Historisches Mittelalter- Schlossfest in Lauenstein im Müglitztal

Gern sind wir bisher das Müglitztal hinauf gefahren, wenn wir zu einem Event nach Schloss Lauenstein gerufen wurden. Der TDB hat das schon mehrere Jahre am Reformationstag so gehalten. Heuer müssen wir am 31.10. darauf verzichten, - da 2017 im Luther- Jahr, mit größerem Aufwand des Reformators, auch hier in Lauenstein, gedacht wird. 

Stattdessen folgten wir der (sehr) kurzfristigen Einladung zum Schlossfest, welches in den Vorjahren schon hier am „Tag des offenen Denkmals“ stattgefunden hat. Uns erwartete ein reines Mittelalterspektakel, bei dem wir eigentlich nicht so recht dazu passen wollten. Wir kamen uns daher auch recht verlassen vor. Hexe Wilma hatte uns zwar ganz lieb begrüßt, ohne dass der Kurfürst (Werner POHLE) und sein Hofstaat dem Publikum vorgestellt wurden wären. Dabei hätte schon das einen interessanten Programmpunkt für die Besucher gegeben. Da hieß es, gute „Miene zu bösem Spiel“ und wir hielten es mit unseren >>Drei Mädels<< (Kerstin DANIEL und Freundinnen) die als Eiszeitmenschen, - dick bepelzt (bei >30°C), sich ihren hintergründigen Humor nicht nehmen ließen. 

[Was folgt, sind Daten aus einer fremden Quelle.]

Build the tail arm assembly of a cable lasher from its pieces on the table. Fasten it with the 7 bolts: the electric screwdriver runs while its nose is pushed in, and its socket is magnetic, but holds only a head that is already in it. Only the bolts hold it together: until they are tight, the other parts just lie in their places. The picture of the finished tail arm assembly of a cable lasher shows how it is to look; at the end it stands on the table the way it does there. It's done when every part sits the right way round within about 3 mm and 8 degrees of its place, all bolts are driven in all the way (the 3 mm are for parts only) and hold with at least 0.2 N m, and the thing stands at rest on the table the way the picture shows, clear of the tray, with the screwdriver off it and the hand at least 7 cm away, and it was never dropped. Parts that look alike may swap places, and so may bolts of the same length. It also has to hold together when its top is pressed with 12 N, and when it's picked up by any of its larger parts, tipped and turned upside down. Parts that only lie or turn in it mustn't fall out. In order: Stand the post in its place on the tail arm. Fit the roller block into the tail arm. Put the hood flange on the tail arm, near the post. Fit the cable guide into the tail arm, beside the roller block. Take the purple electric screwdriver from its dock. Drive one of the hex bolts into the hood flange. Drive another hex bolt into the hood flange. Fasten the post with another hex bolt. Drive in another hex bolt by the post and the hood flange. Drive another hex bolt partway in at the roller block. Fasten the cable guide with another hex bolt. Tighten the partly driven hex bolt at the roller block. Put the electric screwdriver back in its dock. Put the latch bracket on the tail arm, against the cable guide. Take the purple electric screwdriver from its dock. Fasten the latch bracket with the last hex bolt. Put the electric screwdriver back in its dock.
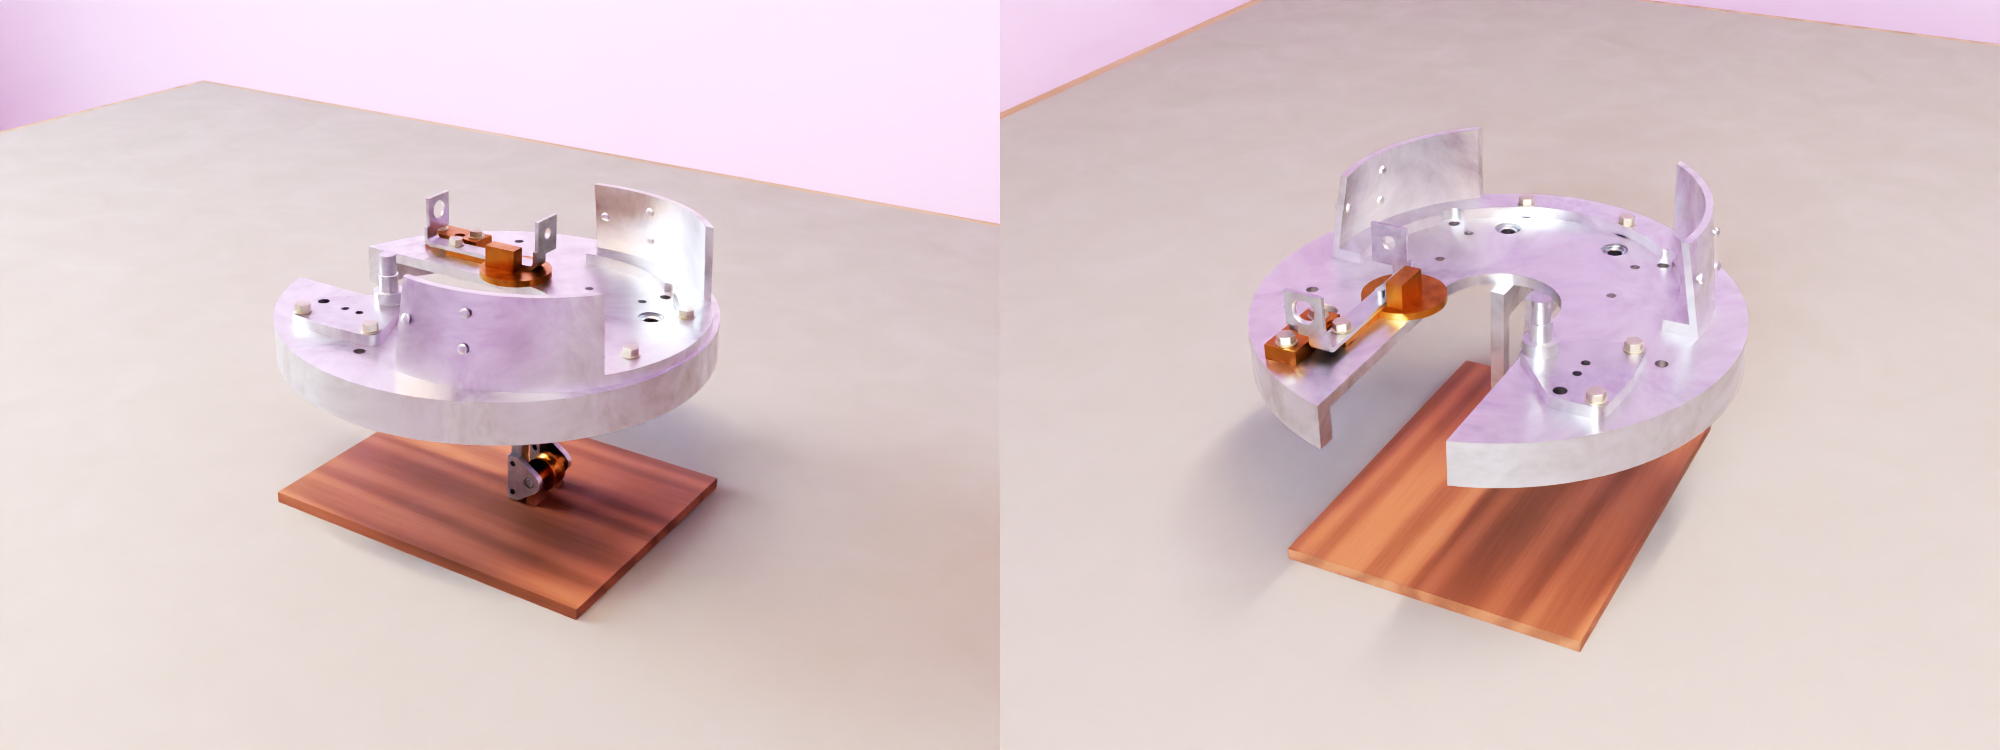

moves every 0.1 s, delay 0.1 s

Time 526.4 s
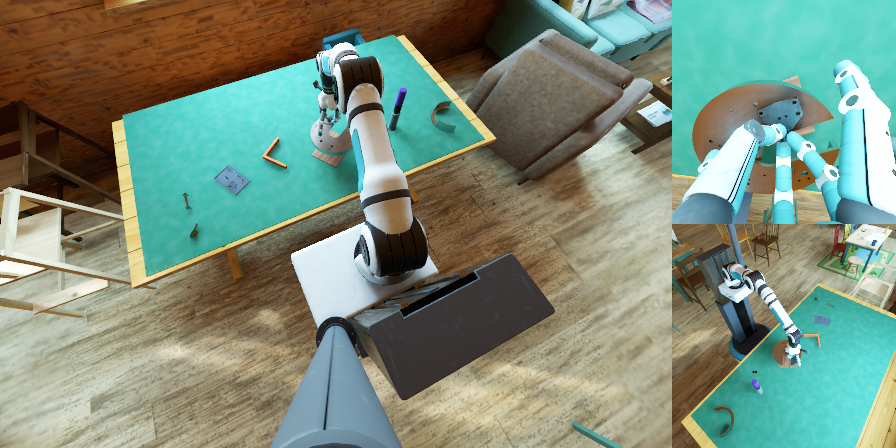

Gegen Mittag reihten wir uns hinter einem Mittelalter- Trommler zu kleinem Rundgang ein. Auch eine historische Modenschau gab es, - leider teilweise nicht stilecht. Gut getroffene Töne gab es beim Konzert vom „Männergesangsvereins Lauenstein/Geising.“

Am frühen Nachmittag waren wir als Barocktänzer gefordert, - unter den gegebenen Umständen eher überfordert. Der Rezensent tanzte den Gassentanz mit. Leider wurde dieser von Mittänzern nicht beherrscht; oder war es eher die schottrige Hanglage, die schwer beherrschbar war? Oder die beiden Pferde, die sich zwischen uns drängten und offenbar mittanzen wollten? Wir hätten diesen Auftritt, unter den gegebenen Umständen, ablehnen (oder abbrechen) sollen. Der Verfasser dieser Zeilen wird sich jedenfalls derartiges künftig verkneifen.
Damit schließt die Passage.